C’est la première bonne nouvelle apportée par la justice dans le dossier du 7 mars 2020 à Lyon. Frédéric Leschiera va être entendu lundi 11 avril par un juge d’instruction, en tant que victime. Une information judiciaire a été ouverte contre un policier identifié, pour violences par personne dépositaire de l’autorité publique. Fait plutôt rare, c’est le procureur lui-même qui a décidé l’ouverture de cette procédure. A Lyon, le dernier cas connu où le parquet a pris une telle décision remonte à près de deux ans. En juin 2020, il avait ouvert une information judiciaire pour le tir de lacrymo ayant blessé un manifestant à la tête. Il faut dire qu’à l’époque, la pression politique sur le sujet était maximale, avec des manifs énormes dans le monde entier contre le racisme d’État et les violences policières. Cette seconde et récente décision du parquet constitue donc une petite victoire. Depuis le départ de Monsieur classement sans suite (l’ancien procureur adjoint Bernard Reynaud), les lignes bougent peut-être enfin un peu ?

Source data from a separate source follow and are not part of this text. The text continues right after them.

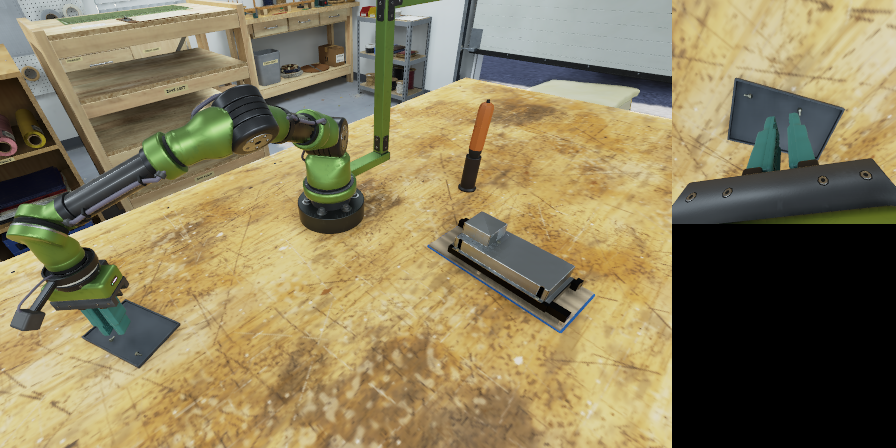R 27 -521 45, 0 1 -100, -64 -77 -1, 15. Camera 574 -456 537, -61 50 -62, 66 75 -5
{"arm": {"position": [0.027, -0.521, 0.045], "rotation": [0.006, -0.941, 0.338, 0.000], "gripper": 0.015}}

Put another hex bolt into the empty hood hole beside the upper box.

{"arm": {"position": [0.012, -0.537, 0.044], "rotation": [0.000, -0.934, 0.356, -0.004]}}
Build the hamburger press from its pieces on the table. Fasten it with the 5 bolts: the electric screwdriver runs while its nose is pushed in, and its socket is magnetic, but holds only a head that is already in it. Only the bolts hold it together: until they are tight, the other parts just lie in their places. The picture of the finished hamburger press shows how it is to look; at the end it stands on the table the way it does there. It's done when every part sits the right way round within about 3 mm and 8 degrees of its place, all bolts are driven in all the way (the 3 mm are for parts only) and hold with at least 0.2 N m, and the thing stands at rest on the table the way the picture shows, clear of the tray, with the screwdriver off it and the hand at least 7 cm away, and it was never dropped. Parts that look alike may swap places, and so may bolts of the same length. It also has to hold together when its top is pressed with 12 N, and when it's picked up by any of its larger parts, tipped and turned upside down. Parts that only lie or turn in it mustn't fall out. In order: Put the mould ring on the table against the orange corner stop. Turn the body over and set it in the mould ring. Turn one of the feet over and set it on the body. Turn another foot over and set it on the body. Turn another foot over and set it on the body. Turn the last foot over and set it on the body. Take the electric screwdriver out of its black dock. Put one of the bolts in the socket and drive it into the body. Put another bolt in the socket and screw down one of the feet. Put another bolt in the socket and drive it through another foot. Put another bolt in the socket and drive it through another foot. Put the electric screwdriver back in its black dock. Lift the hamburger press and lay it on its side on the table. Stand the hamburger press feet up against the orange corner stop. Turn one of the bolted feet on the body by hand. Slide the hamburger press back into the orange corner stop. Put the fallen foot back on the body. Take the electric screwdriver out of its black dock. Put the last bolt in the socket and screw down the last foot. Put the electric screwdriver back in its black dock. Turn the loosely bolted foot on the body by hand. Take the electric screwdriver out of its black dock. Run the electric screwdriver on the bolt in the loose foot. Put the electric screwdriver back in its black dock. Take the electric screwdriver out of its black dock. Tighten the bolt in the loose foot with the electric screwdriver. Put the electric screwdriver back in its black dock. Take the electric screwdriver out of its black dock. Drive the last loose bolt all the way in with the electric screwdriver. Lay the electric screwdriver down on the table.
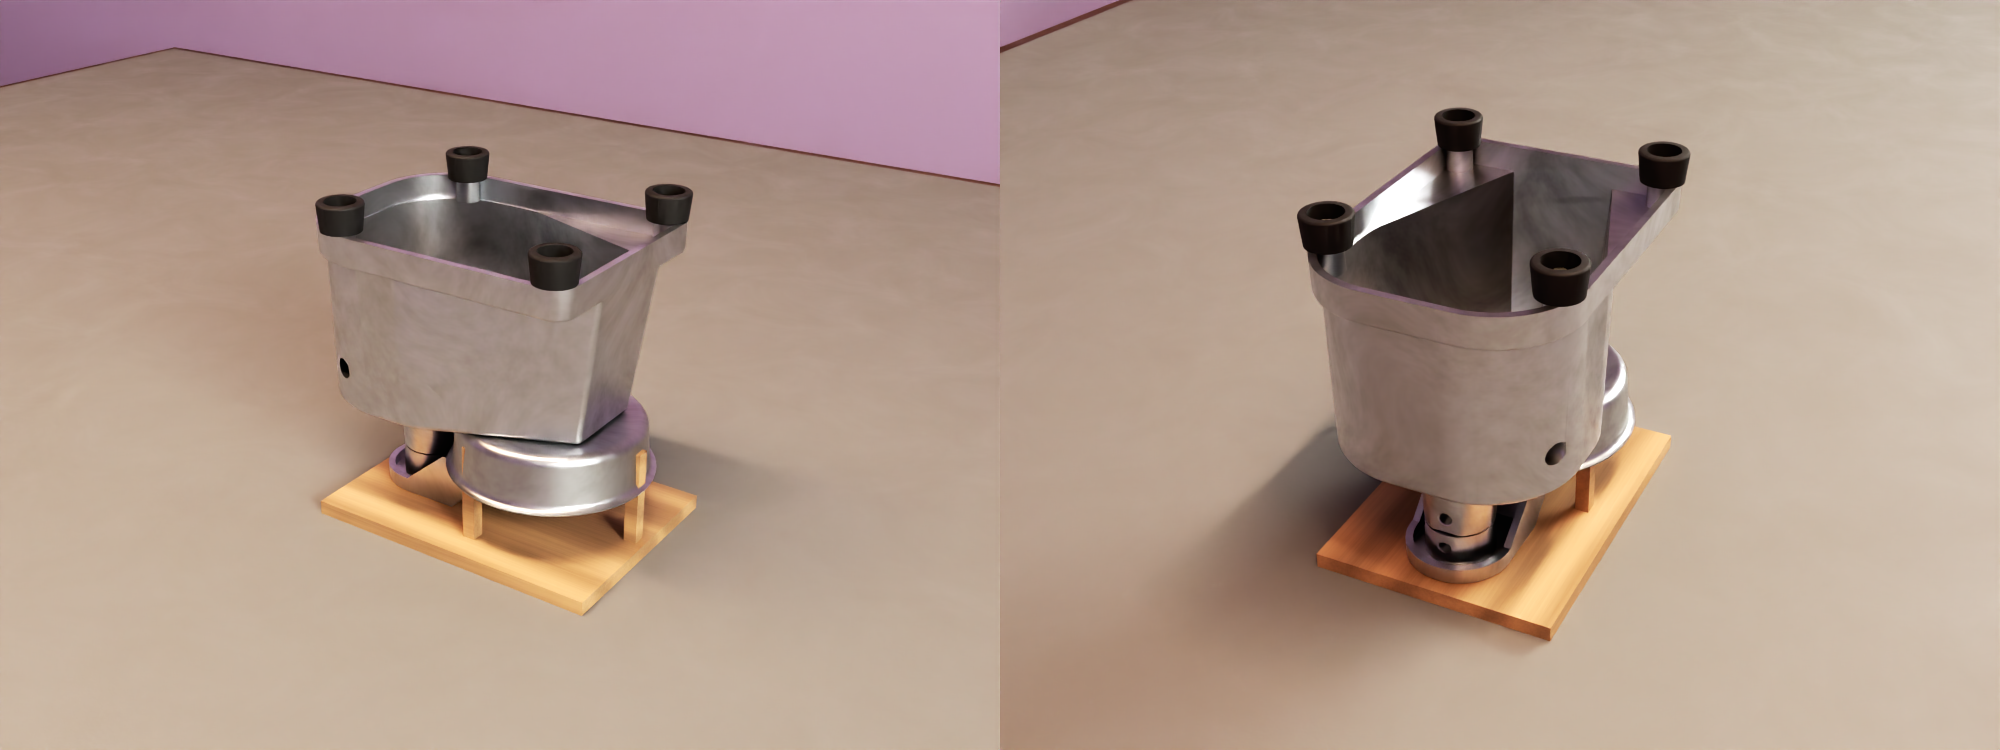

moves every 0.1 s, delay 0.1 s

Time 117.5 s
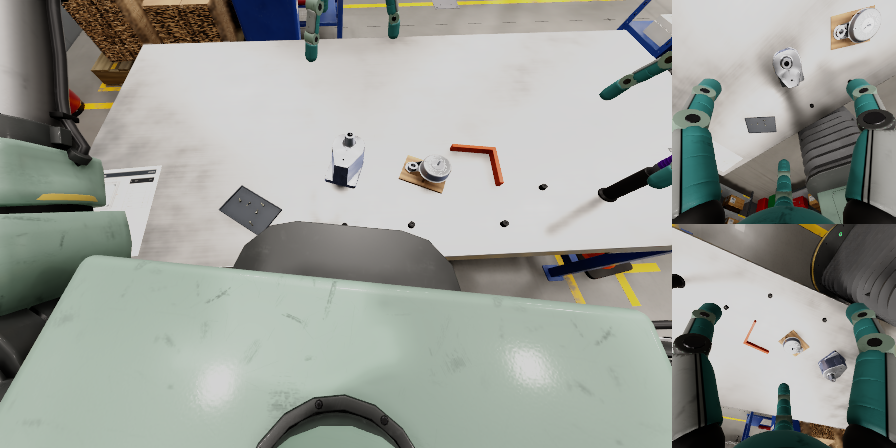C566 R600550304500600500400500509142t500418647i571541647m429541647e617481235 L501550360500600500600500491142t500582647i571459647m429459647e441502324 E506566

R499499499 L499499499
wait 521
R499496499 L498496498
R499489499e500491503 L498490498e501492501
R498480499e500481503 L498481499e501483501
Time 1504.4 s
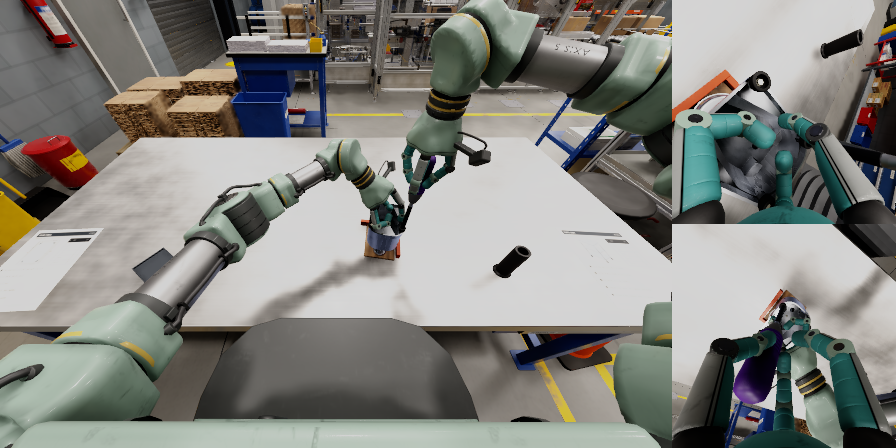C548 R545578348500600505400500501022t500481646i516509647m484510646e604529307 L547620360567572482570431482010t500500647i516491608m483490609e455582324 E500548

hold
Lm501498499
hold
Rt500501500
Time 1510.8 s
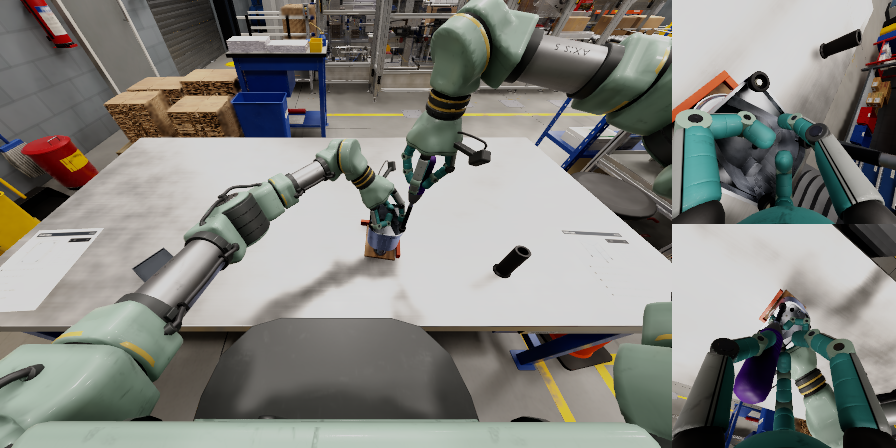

La « compagnie départementale d’intervention » en cause

C’est Flagrant déni (à l’époque sous le nom de Comité contre les violences policières), qui avait signalé au procureur les violences subies par Frédéric, militant au syndicat Sud-Solidaires. Sur des dizaines de blessé·es par la police ce jour-là, 6 enquêtes avaient été ouvertes. Les 5 autres ont pour l’instant été classées ou sont en attente de réponse. Frédéric avait été entendu par l’IGPN en juillet 2020. Depuis, malgré les relances de son avocat, il n’avait reçu aucune nouvelle… pendant près de deux ans. Le 7 mars 2020, plusieurs policiers de la compagnie départementale d’intervention (CDI) du Rhône avaient cogné Frédéric à coups de matraque et de pied, y compris sur la tête et quand il était au sol. La scène avait été filmée. La CDI est en quelque sorte une sous-BAC, moins connue mais aux missions assez proches. Ses membres, contrairement aux « baqueux », interviennent en uniforme, et sont d’ailleurs souvent confondus avec les CRS*. La CDI de Lyon est sous les ordres de deux commandants et appartient, comme la BAC, au « service d’ordre public » de la police. Une unité dont, notamment pour le 7 mars 2020, on n’a pas fini d’entendre parler…


* Précision pratique : en maintien de l’ordre, les CRS portent un casque à liseré jaune, les CDI (également appelées CI pour « compagnies d’intervention » dans certains départements), un casque à liseré bleu.